By Glenda Brass, MBA
Lately I’ve had quite a few questions surrounding reverse mortgages. Below, I’ve provided some general information. Though there’s a lot more analysis one should do prior to deciding whether a reverse mortgage is right for them, this will provide some basic understanding.
When you have a regular mortgage, you pay the lender every month to buy your home over time. In a reverse mortgage, you get a loan in which the lender pays you.
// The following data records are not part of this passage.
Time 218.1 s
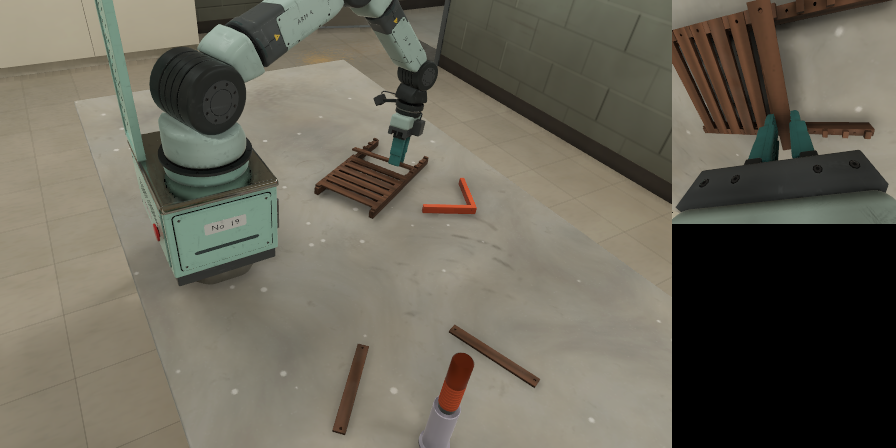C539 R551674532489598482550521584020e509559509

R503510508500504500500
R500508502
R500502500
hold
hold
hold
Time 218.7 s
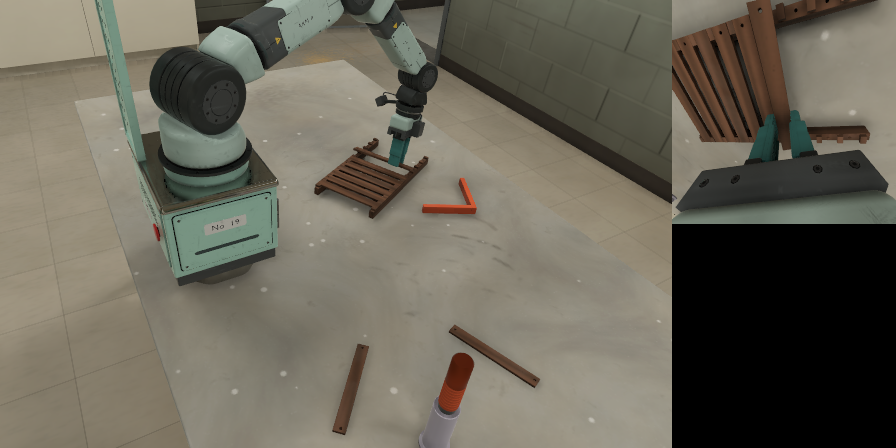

There are three kinds of reverse mortgages: single purpose reverse mortgages – offered by some state and local government agencies, as well as non-profits; proprietary reverse mortgages – private loans; and federally-insured reverse mortgages, also known as Home Equity Conversion Mortgages (HECMs). The latter is the most common type of reverse mortgage.
If you get a reverse mortgage of any kind, you get a loan in which you borrow against the equity in your home. You keep the title to your home. Instead of paying monthly mortgage payments, though, you get an advance on part of your home equity. The money you get usually is not taxable, and it generally won’t affect your Social Security or Medicare benefits. When the last surviving borrower dies, sells the home, or no longer lives in the home as a principal residence, the loan has to be repaid. In certain situations, (a warning here), a non-borrowing spouse may be able to remain in the home. Here are some things to consider about reverse mortgages:
•There are fees and other costs. Reverse mortgage lenders generally charge an origination fee and other closing costs, as well as servicing fees over the life of the mortgage. Some also charge mortgage insurance premiums (for federally-insured HECMs). The fees tend to be higher than for regular mortgages.
•You owe more over time. As you get money through your reverse mortgage, interest is added onto the balance you owe each month. That means the amount you owe grows as the interest on your loan adds up over time.
•Interest rates may change over time. Most reverse mortgages have variable rates, which are tied to a financial index and change with the market. Variable rate loans tend to give you more options on how you get your money through the reverse mortgage. Some reverse mortgages – mostly HECMs – offer fixed rates, but they tend to require you to take your loan as a lump sum at closing. Often, the total amount you can borrow is less than you could get with a variable rate loan.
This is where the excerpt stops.